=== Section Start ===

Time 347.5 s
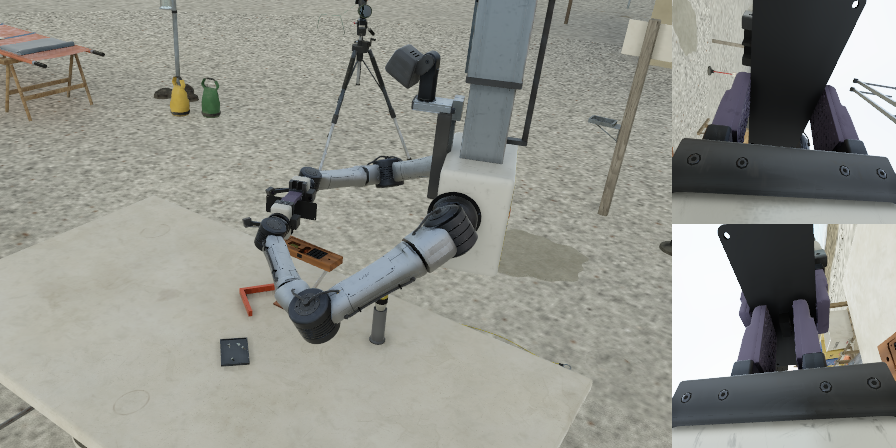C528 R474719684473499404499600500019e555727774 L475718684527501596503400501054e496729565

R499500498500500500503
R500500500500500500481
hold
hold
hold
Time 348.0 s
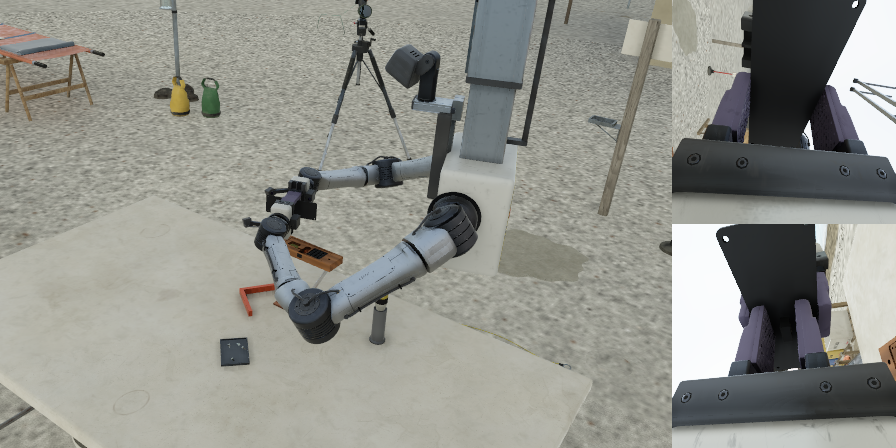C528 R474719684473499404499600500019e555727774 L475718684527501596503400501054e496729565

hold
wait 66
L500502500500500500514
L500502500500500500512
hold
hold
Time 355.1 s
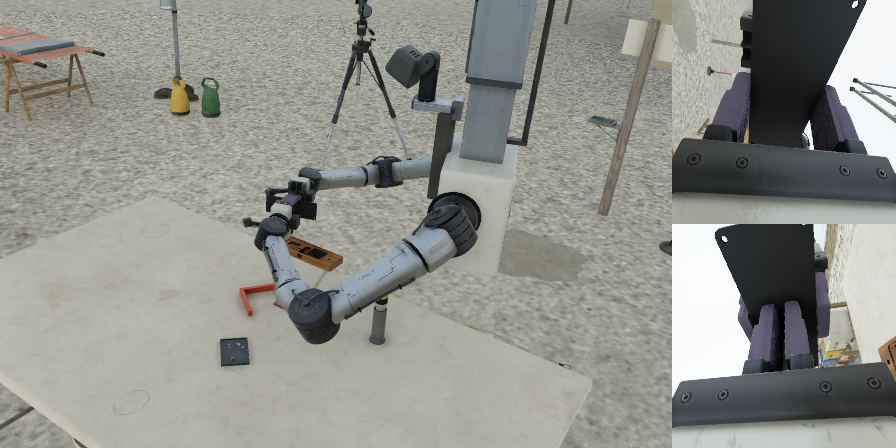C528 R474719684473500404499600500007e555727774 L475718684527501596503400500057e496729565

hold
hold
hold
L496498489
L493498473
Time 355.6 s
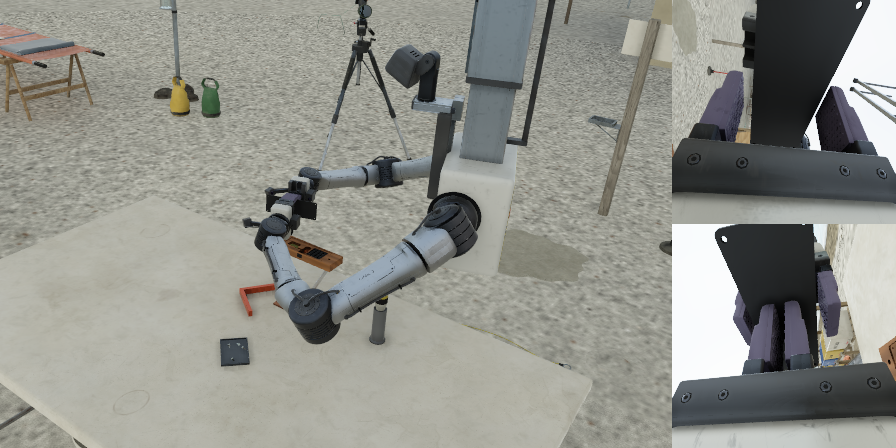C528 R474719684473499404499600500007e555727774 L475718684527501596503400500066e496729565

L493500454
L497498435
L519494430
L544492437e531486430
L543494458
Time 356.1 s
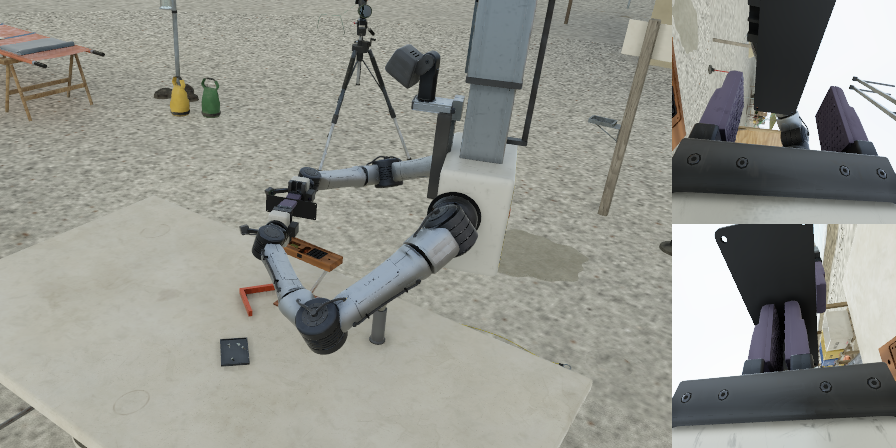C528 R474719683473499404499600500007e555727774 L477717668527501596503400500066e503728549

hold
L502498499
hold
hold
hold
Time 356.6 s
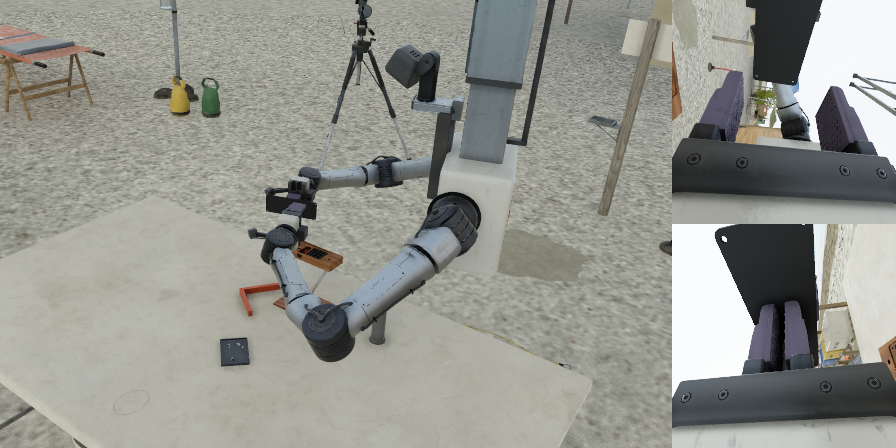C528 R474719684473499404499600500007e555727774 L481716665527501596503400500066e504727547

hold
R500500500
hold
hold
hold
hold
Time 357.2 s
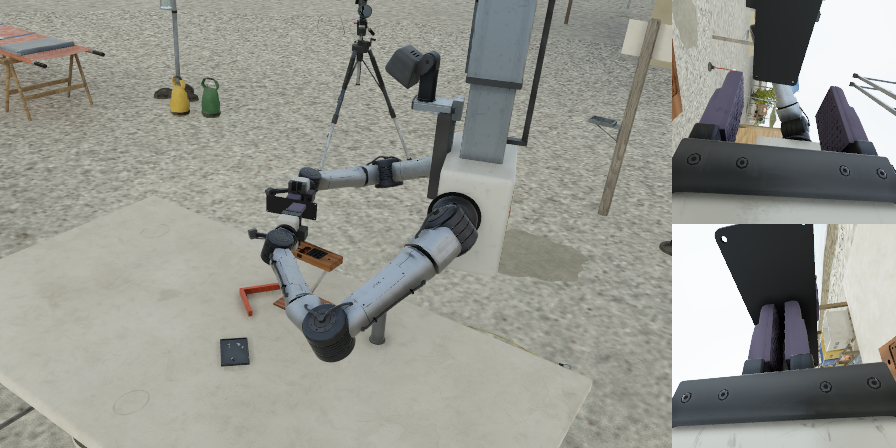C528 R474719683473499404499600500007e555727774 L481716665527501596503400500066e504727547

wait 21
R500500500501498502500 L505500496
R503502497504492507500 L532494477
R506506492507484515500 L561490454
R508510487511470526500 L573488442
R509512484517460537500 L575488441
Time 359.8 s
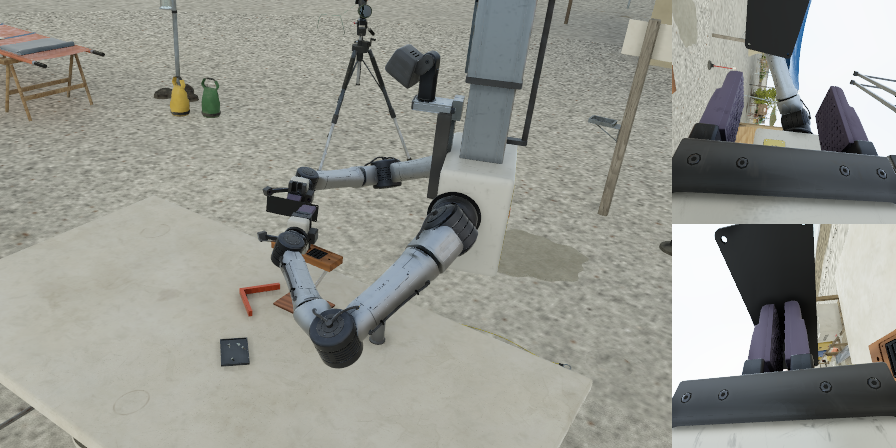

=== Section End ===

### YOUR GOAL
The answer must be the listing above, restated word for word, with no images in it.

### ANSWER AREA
Time 347.5 s
C528 R474719684473499404499600500019e555727774 L475718684527501596503400501054e496729565

R499500498500500500503
R500500500500500500481
hold
hold
hold
Time 348.0 s
C528 R474719684473499404499600500019e555727774 L475718684527501596503400501054e496729565

hold
wait 66
L500502500500500500514
L500502500500500500512
hold
hold
Time 355.1 s
C528 R474719684473500404499600500007e555727774 L475718684527501596503400500057e496729565

hold
hold
hold
L496498489
L493498473
Time 355.6 s
C528 R474719684473499404499600500007e555727774 L475718684527501596503400500066e496729565

L493500454
L497498435
L519494430
L544492437e531486430
L543494458
Time 356.1 s
C528 R474719683473499404499600500007e555727774 L477717668527501596503400500066e503728549

hold
L502498499
hold
hold
hold
Time 356.6 s
C528 R474719684473499404499600500007e555727774 L481716665527501596503400500066e504727547

hold
R500500500
hold
hold
hold
hold
Time 357.2 s
C528 R474719683473499404499600500007e555727774 L481716665527501596503400500066e504727547

wait 21
R500500500501498502500 L505500496
R503502497504492507500 L532494477
R506506492507484515500 L561490454
R508510487511470526500 L573488442
R509512484517460537500 L575488441
Time 359.8 s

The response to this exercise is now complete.